Sí, además, porque es sólo en los cuentos infantiles que no se envejece ni se muere; porque ser joven es ante todo saber aceptar que hay cosas que ya no se las puede hacer cuando uno llega a cierta edad. Seguir siendo joven es ante todo, saber reconocer que el tiempo tiene un transcurrir vertiginoso, es aceptar que todavía se tiene tiempo para el compromiso, para seguir aceptando lo que en la vida se llama responsabilidad. Alguien dijo que la juventud no era sólo una circunstancia cronológica, que era más bien un estado de ánimo, un no aceptar una tarea como acabada y concluida, un permanente estado de disponibilidad…

Pero, acepto el cumplido con una de las mismas armas y recursos que me ha otorgado esto de “la edad”: ese refrescante y conciliador abrigo llamado magnanimidad. Y, con este mismo atributo que me ha regalado el tiempo, juzgo que quien así se ha referido, para calificar como “ancianos” a “unos jóvenes que van camino para viejos”, lo ha hacho muy probablemente influenciado por algo que interviene en todo aspecto en la vida: la también inevitable teoría de la relatividad. Porque todo resulta relativo en la vida; y de este caprichoso carácter no escapan ni la belleza, ni la verdad, ni la riqueza; y, por lo mismo, tampoco escapan las circunstancias que se relacionan con la edad.

Uno va aprendiendo con los años que nada es absoluto en la vida, que todo es relativo, que si hay algo absoluto es únicamente la relatividad… La riqueza y la pobreza son relativas, lo son también la belleza y la fealdad. La verdad tiene que ver con el lado subjetivo de quien la proclama o de quien sus proposiciones acepta. Todo depende de un punto de referencia; en esto justamente parece consistir una teoría física que no siempre entiendo y que mi tocayo Alberto Einstein, desarrolló con el conocido nombre de “Teoría de la Relatividad”.

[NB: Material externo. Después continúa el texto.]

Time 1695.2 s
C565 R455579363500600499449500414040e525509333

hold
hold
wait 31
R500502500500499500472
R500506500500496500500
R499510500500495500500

Parece que hasta la felicidad misma es relativa. Hay quienes piensan que esa felicidad no existe, que llamamos con ese nombre a breves y ligeros momentos de dicha, que son muy cortos para llamarlos con el definitivo y absoluto nombre de “felicidad”. Con mis “relativos” cortos años, y limitada experiencia, he ido también aprendiendo que la realización en la vida tiene que ver, más bien, con la propia y subjetiva expectativa. Esto en cierto modo es una bendición, pues se puede acceder a la plenitud no sólo con satisfacer lo que uno espera, sino además con sólo morigerar y atenuar nuestra propia aspiración, con reducir lo que estamos dispuestos a esperar. Es por tanto relativo hasta ese idealista concepto que parece justificar nuestro paso por la vida y que todos parecemos perseguir con obsesión: ese valor absoluto llamado felicidad…

Claro… todo parece depender del punto de referencia, de la atalaya desde donde se mira… Cuando yo era muchacho, me parecían viejos los que en ese entonces sólo me doblaban en edad. Conservo todavía una fotografía de mi padre cuando sólo era un hombre de edad mediana; pero en la misma, aún ahora, él me sigue pareciendo como si todavía fuera un hombre caracterizado por una circunstancia que hoy ya no es vigente: la diferencia que existía entonces en nuestra respectiva edad. Es curioso e insólito tener que reconocerlo: hoy soy ya casi un lustro más viejo que la edad que entonces él tenía; pero estoy persuadido que siempre lo seguiré viendo como a un hombre más viejo, sin importar mi propio e inevitable envejecimiento, como que no intervendría el cambiante y travieso ingrediente de mi “avanzada” y siempre “avanzante” edad.

Es que… todo en esta vida es relativo. Lo es el tiempo y, por lo mismo, inclusive la incomprensible teoría de la relatividad!